ねぇ、私良い歳の取り方してると思わない?
5月は私の誕生月だ。
今年もまた一つ歳を重ねる。
そして、この月には大切な友人の命日がある。
あの報せを聞いた瞬間のことは、昨日のことのように覚えてる。
同じ職場で出会ったMは、どんな時も笑顔で優しかった。
みんなで遊園地に出かけたとき、ジェットコースターが怖いという私の隣に座った彼は、降りるまで私に手を握らせてくれた。
「大丈夫だよ。大丈夫!」
彼の手を握ることで怖さに耐えた。
よく聞く吊り橋効果なんて起きない。恋愛的な感情ではなく、お兄ちゃんとか従兄弟みたいな存在だった。
それぞれに会社を辞めた後の訃報。
私に報せてくれた子は、「kahoさんなら会社の役員、スタッフのほとんどと連絡が取れるから」と言った。
Mが死んだ?
そんなことある?
信じられない気持ちの中、Mと一緒に働いていた会社の社長、役員、すでに退職したメンバーたちに連絡をした。
30代前半。
共に働いた仲間を亡くすという経験をするには早過ぎる年齢だった。
お通夜の会場は、まるで会社主催の何かのパーティーのように見慣れた顔ぶれが溢れ、みんな現実から目を背けるように広間でビールを飲み、お寿司をつまんでいた。
「あいつの顔、見たいんだけど」
部長からそう言われ、会場の方に確認をすると、式場にある棺を開けてくれることになった。
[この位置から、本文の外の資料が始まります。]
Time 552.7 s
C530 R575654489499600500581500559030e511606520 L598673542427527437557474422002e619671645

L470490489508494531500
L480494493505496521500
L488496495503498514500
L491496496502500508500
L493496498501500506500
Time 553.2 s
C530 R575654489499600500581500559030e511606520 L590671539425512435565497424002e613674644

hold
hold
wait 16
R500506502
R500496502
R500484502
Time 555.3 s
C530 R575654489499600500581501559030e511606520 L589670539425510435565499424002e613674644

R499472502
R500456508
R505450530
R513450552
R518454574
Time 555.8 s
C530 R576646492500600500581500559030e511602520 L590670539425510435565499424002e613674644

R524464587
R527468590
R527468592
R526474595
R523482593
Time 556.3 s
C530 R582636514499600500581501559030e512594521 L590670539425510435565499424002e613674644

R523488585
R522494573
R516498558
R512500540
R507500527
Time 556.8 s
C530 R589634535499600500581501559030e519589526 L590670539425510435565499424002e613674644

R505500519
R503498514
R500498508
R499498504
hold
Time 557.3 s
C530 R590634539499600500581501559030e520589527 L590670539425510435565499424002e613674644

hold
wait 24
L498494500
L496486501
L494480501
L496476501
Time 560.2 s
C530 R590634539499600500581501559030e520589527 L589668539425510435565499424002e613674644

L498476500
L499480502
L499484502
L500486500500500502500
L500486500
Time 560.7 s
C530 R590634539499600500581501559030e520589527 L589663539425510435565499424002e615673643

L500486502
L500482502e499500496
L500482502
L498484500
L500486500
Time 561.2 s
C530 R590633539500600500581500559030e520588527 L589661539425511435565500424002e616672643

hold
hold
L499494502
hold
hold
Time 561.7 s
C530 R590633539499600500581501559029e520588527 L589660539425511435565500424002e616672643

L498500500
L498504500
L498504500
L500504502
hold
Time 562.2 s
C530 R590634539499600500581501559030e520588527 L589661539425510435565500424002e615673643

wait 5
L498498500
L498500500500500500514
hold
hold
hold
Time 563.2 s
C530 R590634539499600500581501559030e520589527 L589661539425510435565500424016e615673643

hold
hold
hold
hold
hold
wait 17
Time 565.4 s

いつもの会社の飲み会のような雰囲気から、一気に現実に戻った瞬間。
みんな、手に持ったコップに視線を落としている。
葬儀会場の2階にある広間から、ゾロゾロとみんなで式場に歩く。
誰も口を開かない。
この先に、受け入れがたい現実が待っている。
棺の中のMは、とても穏やかな顔をしていた。
みんながそれぞれに声をかける。
「おい、起きろよ」
「まじかよ……」
人ってこんなに簡単に死んじゃうんだ……。
棺の足元に立って、Mの顔を見ていた。
一通りみんながお別れをして、会場に数人だけが残った。
Mと仲良くしていたメンバーたちが残り、私は棺に近づきMの顔を覗き込んだ。
その瞬間、
「kahoさんとOちゃんは、そろそろママになりなよ」
Mの声が私にそう言った。
棺の中で寝ているMが喋るわけはないのに、私の耳にはその声がしっかり聞こえた。
「あ、私もうすぐママになるんだ」と思った。
棺の中で眠るMの顔を見ながら、「わかったよ!」と心の中で伝えた。
その翌月の6月末に、娘がお腹にいることがわかった。
妊娠がわかってからOちゃんに連絡をしたら、Oちゃんのお腹にも赤ちゃんが来ていた。
しかも、聞いてびっくり。
赤ちゃんたちの予定日は同じ日だった。
Oちゃんに、お通夜の夜に聞いたMの声のことを伝えた。
「2人ともそろそろママになりなよって、Mが赤ちゃんが来る魔法をかけてくれたのかもしれないよね。めんどくさいから、2人とも同じ日にママになっちゃいなってね」
毎年、5月のMの命日には彼のことを思う。
彼が生きたくても生きられなかった未来を私は生きている。
毎年5月が来るたびに年齢を重ねていく私と、あの5月で年齢が止まったM。
彼の分まで生きるなんてことは約束できないけど、年齢を重ねていけるうちは、「ねぇ、私良い歳の取り方してると思わない?」と、Mに胸張って聞けるような生き方をしようということは決めている。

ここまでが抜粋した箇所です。